'Going back to the old': what did Michael Burry learn from Buffett and how did he trade in '99?
The investor who predicted the 2008 mortgage crisis tells in a new blog how he combined his first steps in investing with a job at a hospital

Michael Burry launched his own paid newsletter, Cassandra Unchained, on Substack - just days after he shut down hedge fund Scion Asset Management. He explained that "regulatory requirements effectively gagged him" and prevented him from talking openly about bubbles and risk. His new blog is read by more than 60,000 people, 21,000 have already subscribed to the paid content, according to Reuters, and the subscription price is $39 a month.

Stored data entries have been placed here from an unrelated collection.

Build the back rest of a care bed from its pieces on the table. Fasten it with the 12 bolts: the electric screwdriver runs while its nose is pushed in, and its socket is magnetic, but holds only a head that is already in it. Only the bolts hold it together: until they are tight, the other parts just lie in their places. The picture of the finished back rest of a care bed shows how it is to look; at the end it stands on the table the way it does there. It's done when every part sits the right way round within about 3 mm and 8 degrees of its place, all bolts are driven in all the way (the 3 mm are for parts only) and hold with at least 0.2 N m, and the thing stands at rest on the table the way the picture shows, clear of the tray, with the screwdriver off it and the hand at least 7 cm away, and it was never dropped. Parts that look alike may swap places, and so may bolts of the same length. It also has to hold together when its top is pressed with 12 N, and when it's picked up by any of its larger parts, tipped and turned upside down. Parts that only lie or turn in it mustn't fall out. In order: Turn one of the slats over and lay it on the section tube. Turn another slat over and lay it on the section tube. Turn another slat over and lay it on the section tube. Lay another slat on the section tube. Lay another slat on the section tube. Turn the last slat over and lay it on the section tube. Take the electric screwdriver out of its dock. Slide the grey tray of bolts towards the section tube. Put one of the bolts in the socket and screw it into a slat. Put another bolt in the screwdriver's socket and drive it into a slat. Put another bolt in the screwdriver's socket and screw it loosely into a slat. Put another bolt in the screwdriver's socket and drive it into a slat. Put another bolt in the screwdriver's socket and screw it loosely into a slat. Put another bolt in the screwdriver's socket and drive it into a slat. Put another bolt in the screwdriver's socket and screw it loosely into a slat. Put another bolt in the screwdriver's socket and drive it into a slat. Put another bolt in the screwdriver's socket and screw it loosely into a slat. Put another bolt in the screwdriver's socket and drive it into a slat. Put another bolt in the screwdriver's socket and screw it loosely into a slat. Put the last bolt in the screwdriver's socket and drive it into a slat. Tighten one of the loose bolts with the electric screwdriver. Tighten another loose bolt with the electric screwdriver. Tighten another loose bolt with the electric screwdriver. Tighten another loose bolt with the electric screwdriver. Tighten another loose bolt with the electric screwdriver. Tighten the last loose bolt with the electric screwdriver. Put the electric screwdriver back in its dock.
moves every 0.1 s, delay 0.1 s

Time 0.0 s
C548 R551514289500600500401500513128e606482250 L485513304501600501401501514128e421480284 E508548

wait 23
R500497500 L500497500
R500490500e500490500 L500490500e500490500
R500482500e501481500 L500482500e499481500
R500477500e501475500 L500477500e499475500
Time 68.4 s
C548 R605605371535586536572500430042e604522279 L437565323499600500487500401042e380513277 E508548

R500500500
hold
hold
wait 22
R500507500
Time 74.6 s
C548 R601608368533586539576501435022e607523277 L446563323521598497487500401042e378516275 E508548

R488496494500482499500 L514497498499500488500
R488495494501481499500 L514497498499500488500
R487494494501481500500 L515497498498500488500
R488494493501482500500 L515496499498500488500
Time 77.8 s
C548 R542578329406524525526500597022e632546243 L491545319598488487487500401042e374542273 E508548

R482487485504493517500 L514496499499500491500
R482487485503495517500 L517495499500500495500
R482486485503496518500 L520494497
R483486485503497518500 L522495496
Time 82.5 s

The investor is going to focus on stocks, market and economic trends, special situations and investment mania. "The current market environment is highly debatable and highly overheated. There is a lot to talk about," he writes. In addition to the reviews, Burry plans to produce question-and-answer sessions, videos and texts by guest authors with narrow expertise. Subscribers, he says, will receive updates once or twice a week on market segments where investment opportunities are emerging, as well as reviews of securities that deserve a detailed look.
Why Burry has launched a new blog
Here's how the investor himself explains it:
- After 25 years professionally managing various Scion funds, I left the hedge fund industry to focus on what I've always loved: writing and sharing investment ideas. In the 1990s, I published Valuestocks.net, which Forbes twice named "Best on the Net," and wrote for Microsoft MSN Money under the pseudonym Value Doc. For years, my letters to Scion Capital investors did all the marketing for me. Cassandra Unchained is a return to the public space, and damn am I excited about it.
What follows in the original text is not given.